RudiC has given you code that you should be able to mold into something that will meet your requirements. RudiC also asked questions that you have not answered that would provide information that would greatly simplify code that I would write if I were trying to solve your problem. You were asked to show us the output of ls (which would clearly demonstrate the format of your filenames). You have shown us one relative pathname ( TUM/ABC/abc_20162019.db ), if all of the filenames you want to process follow this filename format (i.e., 3 lowercase letters; <underscore>; 6 decimal digits; and one of the three filename extensions: .db , .md , and .txt ), then code could be significantly simplified. If we knew that there are no files in those directories that do not conform to the above filename format, code could be simpler still.

If you would like our help to complete your project, please answer the questions that have been asked, show us the code you have tried, show us what is working, and explain clearly what still needs to be done.

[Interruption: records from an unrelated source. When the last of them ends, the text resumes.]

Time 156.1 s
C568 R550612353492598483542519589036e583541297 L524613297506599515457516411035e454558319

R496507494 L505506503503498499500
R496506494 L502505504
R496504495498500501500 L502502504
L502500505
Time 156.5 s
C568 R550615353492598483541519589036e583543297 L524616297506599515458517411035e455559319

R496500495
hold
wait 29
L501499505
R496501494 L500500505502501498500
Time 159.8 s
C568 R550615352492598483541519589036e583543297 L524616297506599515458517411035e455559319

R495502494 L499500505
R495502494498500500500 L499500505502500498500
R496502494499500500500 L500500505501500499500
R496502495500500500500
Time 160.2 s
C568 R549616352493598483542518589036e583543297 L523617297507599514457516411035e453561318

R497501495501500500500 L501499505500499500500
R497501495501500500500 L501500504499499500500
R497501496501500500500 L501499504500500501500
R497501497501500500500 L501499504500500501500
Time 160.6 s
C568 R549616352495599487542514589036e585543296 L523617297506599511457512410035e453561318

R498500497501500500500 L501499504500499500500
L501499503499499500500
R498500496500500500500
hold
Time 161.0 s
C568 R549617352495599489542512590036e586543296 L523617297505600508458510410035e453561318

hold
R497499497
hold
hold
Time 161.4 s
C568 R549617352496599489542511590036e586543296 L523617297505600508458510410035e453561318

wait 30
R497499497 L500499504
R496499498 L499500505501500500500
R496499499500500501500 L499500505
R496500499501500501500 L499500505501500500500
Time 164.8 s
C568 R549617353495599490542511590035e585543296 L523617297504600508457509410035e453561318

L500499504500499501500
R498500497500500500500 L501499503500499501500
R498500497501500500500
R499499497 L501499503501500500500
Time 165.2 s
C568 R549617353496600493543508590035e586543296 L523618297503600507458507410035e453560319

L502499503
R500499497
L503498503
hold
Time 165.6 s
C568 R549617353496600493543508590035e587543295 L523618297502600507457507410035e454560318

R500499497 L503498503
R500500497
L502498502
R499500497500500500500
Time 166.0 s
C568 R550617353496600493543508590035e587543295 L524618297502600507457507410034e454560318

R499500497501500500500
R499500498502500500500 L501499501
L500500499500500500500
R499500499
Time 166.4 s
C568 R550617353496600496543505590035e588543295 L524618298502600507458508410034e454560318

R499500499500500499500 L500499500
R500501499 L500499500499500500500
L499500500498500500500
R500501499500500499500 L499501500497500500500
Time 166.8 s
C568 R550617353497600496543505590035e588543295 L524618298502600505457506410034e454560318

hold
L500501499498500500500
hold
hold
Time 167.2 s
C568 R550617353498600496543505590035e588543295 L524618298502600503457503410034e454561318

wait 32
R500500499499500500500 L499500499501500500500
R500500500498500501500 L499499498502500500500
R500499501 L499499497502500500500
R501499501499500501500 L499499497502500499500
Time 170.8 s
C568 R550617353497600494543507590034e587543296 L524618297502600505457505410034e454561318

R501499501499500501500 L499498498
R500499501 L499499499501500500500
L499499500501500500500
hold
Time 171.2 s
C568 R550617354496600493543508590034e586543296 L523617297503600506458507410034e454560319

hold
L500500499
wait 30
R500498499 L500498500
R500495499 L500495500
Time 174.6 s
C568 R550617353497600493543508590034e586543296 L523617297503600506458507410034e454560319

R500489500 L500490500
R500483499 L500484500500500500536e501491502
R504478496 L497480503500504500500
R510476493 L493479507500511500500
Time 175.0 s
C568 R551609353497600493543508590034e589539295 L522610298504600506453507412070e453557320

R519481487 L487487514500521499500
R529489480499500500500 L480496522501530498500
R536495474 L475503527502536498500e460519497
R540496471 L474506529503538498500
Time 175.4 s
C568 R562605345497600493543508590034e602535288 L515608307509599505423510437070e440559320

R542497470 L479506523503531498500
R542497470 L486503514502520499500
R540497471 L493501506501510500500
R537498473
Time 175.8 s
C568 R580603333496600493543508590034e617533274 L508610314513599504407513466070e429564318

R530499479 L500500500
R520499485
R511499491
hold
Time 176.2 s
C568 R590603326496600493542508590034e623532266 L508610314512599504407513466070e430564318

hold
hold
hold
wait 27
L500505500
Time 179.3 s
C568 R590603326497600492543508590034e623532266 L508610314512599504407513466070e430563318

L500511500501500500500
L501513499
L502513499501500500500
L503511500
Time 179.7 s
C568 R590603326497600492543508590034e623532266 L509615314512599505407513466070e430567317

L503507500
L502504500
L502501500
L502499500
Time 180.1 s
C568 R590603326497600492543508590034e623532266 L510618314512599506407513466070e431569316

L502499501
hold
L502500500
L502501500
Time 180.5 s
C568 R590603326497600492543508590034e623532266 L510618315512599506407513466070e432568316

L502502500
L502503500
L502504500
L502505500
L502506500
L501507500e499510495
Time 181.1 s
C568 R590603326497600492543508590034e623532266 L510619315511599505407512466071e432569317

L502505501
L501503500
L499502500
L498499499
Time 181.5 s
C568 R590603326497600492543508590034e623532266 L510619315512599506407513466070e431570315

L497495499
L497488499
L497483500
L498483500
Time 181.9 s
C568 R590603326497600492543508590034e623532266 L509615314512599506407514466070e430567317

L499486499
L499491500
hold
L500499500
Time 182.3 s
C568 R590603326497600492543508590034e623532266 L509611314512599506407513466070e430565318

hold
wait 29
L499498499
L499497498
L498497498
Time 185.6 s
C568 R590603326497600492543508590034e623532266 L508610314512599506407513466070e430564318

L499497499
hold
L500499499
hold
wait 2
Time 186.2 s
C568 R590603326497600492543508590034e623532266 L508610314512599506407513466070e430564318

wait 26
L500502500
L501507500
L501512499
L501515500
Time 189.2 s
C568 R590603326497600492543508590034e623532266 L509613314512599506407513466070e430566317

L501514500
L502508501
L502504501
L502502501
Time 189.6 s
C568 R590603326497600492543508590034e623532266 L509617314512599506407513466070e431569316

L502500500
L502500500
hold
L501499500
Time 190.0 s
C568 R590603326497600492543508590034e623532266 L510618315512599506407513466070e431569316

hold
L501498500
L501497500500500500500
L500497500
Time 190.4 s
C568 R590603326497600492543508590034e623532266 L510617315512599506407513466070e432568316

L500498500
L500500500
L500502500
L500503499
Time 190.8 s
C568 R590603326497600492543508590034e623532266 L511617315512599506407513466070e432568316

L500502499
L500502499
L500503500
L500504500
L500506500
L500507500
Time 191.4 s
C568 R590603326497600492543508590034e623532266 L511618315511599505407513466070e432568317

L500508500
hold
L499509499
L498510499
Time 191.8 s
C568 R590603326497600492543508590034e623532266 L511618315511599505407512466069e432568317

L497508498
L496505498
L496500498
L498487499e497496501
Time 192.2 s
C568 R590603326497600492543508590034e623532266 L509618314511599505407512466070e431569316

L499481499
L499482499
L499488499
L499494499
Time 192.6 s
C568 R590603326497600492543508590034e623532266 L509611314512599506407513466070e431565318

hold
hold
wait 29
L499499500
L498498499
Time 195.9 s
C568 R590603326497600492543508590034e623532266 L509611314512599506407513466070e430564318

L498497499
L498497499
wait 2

prajaktaraut · October 23, 2016, 7:55pm

Apology Don Cragun and RudiC. But I did replied to the questions raised by RudiC. File name will contain project_abc_20162012.db & md and .txt as well.
So again if I would reiterate, the main Folder is MUM and the subfolder is ABC anf this subfolder u will hv 3 or more files and these files will be copied to output folder which is TUM/ABC by searching abc word from the filename and .db & .md in it.
This folder can contain other files as well but they will stay there in the same folder only the file which matches the above criteria will move to output folders.
As of now I'm copying these files manually...
I search files in MUM/ABC folder which contains abc word in filename and which has .md and .db extension and copy those to TUM/ABC folders.
Same process I do it for other subfolders par sar mar.
Key point- the folder name has the relavant filenaming convention files in it.like PAR subfolder will hv project_par_20162010.db .md and .txt files in it which has to be moved to TUM/ PAR destination folder.
Iam hoping this clarifies..

Most important thing- all these files and folders are in Hadoop HDFS.

Sincere apology for the trouble...

RudiC · October 24, 2016, 7:43am

Try to replace for i in MUM/*/* in post#7 with

for i in MUM/*/*.{db,md,txt}

and post where this approach doesn't meet your needs. This is all I can (and will) do until you stop repeating the well known info and give the necessary ones.